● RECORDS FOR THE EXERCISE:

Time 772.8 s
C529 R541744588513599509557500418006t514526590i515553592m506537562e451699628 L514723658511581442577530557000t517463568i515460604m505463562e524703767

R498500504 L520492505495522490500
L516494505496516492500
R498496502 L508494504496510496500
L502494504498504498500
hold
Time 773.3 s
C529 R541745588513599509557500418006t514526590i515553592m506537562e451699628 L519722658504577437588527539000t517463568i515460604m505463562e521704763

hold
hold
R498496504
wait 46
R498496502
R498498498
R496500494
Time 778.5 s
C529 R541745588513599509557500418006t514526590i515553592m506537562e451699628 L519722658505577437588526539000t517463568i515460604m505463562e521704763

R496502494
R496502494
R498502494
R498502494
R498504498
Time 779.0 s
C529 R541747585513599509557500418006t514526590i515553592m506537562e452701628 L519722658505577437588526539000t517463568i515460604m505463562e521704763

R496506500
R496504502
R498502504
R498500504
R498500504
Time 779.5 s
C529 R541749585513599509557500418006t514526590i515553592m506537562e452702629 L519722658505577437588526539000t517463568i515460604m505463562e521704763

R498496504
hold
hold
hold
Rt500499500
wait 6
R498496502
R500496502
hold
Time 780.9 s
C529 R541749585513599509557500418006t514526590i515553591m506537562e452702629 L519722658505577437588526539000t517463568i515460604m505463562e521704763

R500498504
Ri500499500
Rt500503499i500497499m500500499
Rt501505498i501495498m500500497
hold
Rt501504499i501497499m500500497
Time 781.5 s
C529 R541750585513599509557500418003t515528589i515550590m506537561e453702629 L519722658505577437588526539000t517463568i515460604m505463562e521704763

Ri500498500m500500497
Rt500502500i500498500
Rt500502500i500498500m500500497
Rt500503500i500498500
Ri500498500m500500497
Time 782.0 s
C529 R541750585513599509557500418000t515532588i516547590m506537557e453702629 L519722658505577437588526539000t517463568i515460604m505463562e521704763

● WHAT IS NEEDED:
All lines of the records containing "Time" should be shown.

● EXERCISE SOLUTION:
Time 772.8 s
Time 773.3 s
Time 778.5 s
Time 779.0 s
Time 779.5 s
Time 780.9 s
Time 781.5 s
Time 782.0 s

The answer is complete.